The receiver is exactly what you pass into it, the first parameter of the function, and because Go does not support function overloading, OctoCats are not substitutable for regular Cats. Which brings me to the next principle.

Liskov Substitution Principle

Coined by Barbara Liskov, the Liskov substitution principle states, roughly, that two types are substitutable if they exhibit behaviour such that the caller is unable to tell the difference.

In a class based language, Liskov’s substitution principle is commonly interpreted as a specification for an abstract base class with various concrete subtypes. But Go does not have classes, or inheritance, so substitution cannot be implemented in terms of an abstract class hierarchy.

Interfaces

Instead, substitution is the purview of Go’s interfaces. In Go, types are not required to nominate that they implement a particular interface, instead any type implements an interface simply provided it has methods whose signature matches the interface declaration.

We say that in Go, interfaces are satisfied implicitly, rather than explicitly, and this has a profound impact on how they are used within the language.

Well designed interfaces are more likely to be small interfaces; the prevailing idiom is an interface contains only a single method. It follows logically that small interfaces lead to simple implementations, because it is hard to do otherwise. Which leads to packages comprised of simple implementations connected by common behaviour.

io.Reader

type Reader interface {
        // Read reads up to len(buf) bytes into buf.
        Read(buf []byte) (n int, err error)
}

Which brings me to io.Reader, easily my favourite Go interface.

The io.Reader interface is very simple; Read reads data into the supplied buffer, and returns to the caller the number of bytes that were read, and any error encountered during read.

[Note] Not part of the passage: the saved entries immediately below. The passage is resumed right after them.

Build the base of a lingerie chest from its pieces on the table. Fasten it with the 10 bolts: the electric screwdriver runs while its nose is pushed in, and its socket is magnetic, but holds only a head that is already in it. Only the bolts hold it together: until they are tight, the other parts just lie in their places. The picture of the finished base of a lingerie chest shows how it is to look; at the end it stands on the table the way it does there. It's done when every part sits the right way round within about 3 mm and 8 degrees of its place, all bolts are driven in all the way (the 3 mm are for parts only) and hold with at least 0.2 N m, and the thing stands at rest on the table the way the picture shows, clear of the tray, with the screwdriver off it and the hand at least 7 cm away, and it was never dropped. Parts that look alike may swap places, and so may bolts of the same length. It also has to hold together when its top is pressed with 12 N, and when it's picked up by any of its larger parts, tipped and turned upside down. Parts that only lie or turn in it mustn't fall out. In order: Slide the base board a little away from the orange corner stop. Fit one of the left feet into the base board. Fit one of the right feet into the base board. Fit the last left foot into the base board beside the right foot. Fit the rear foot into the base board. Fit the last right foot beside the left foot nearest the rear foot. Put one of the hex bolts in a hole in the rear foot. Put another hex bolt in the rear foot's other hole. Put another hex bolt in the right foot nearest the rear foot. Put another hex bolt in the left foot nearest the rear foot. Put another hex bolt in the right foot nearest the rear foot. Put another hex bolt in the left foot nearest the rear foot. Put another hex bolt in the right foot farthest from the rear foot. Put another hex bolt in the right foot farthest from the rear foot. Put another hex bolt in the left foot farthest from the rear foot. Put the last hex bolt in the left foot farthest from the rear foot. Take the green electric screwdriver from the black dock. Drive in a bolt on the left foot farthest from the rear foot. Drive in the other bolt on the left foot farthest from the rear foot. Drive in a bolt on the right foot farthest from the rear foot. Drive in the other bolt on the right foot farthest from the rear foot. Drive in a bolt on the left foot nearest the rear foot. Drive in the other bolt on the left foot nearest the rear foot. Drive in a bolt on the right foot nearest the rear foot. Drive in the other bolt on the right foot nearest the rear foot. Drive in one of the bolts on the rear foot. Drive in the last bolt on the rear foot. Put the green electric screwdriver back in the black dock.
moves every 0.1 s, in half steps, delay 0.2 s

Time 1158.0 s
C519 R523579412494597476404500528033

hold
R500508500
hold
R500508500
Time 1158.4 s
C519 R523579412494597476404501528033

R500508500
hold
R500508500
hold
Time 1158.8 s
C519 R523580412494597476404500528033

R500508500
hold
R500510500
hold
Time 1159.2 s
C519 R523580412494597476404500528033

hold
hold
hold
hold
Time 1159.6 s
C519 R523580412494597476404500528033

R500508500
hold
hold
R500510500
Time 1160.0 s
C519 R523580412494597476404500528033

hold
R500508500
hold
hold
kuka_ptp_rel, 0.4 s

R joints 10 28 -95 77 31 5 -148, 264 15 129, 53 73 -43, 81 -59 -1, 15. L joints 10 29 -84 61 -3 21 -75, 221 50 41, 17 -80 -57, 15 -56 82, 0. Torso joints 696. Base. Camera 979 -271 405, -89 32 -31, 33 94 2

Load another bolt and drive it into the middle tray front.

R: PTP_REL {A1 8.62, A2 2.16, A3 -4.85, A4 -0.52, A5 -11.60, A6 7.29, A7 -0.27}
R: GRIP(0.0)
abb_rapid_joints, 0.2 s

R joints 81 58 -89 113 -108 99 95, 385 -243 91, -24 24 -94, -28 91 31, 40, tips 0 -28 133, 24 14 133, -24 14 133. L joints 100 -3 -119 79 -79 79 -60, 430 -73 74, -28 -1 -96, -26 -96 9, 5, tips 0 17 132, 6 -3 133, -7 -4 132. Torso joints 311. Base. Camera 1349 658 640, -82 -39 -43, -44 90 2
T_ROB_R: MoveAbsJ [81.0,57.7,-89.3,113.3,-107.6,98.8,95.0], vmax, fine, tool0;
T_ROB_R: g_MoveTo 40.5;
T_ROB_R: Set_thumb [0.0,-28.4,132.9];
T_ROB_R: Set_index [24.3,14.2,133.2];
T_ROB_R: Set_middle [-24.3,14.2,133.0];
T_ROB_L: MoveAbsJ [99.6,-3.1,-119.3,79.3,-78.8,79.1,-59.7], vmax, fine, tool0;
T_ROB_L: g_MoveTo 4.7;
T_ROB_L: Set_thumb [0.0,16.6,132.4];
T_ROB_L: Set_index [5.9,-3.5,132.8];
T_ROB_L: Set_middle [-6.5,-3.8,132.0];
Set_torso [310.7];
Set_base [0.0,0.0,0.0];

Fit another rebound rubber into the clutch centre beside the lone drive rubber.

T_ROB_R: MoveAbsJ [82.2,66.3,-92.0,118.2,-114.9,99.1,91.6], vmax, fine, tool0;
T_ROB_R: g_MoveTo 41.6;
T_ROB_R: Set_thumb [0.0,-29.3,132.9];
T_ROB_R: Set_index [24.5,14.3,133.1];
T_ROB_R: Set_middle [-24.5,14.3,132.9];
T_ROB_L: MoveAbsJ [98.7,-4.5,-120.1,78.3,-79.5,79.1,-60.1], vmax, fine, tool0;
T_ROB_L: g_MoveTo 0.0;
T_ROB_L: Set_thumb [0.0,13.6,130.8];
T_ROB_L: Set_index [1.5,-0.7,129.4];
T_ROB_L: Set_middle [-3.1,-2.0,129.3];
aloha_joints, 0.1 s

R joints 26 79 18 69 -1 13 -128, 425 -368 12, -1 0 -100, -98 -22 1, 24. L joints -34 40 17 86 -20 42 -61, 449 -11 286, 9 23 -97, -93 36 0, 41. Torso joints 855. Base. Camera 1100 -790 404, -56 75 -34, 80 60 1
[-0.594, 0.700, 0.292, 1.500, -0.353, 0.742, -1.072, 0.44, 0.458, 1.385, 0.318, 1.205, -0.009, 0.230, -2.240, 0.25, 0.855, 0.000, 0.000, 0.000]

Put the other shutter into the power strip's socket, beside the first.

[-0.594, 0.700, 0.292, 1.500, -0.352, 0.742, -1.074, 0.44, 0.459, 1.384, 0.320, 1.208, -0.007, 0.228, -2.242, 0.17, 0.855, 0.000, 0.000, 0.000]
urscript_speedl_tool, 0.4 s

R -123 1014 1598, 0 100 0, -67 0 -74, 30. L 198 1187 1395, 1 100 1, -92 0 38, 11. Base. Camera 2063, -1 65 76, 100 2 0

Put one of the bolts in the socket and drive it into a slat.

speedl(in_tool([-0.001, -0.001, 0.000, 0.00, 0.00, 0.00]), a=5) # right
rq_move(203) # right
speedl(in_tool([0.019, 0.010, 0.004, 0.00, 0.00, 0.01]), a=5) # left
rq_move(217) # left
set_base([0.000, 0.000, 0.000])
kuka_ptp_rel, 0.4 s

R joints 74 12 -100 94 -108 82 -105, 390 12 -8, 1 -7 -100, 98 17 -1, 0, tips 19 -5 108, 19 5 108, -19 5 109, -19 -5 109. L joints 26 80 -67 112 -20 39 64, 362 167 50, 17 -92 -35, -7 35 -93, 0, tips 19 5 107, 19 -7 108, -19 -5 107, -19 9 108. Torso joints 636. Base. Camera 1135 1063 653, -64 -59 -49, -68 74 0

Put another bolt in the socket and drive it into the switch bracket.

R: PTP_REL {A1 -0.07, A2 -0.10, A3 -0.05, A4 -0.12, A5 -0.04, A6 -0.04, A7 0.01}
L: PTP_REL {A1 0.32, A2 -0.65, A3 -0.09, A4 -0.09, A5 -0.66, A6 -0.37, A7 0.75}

It seems simple but it’s very powerful.

Because io.Reader‘s deal with anything that can be expressed as a stream of bytes, we can construct readers over just about anything; a constant string, a byte array, standard in, a network stream, a gzip’d tar file, the standard out of a command being executed remotely via ssh.

And all of these implementations are substitutable for one another because they fulfil the same simple contract.

So the Liskov substitution principle, applied to Go, could be summarised by this lovely aphorism from the late Jim Weirich.

Require no more, promise no less.
–Jim Weirich

And this is a great segue into the fourth SOLID principle.

Interface Segregation Principle

The fourth principle is the interface segregation principle, which reads:

Clients should not be forced to depend on methods they do not use.
–Robert C. Martin

In Go, the application of the interface segregation principle can refer to a process of isolating the behaviour required for a function to do its job. As a concrete example, say I’ve been given a task to write a function that persists a Document structure to disk.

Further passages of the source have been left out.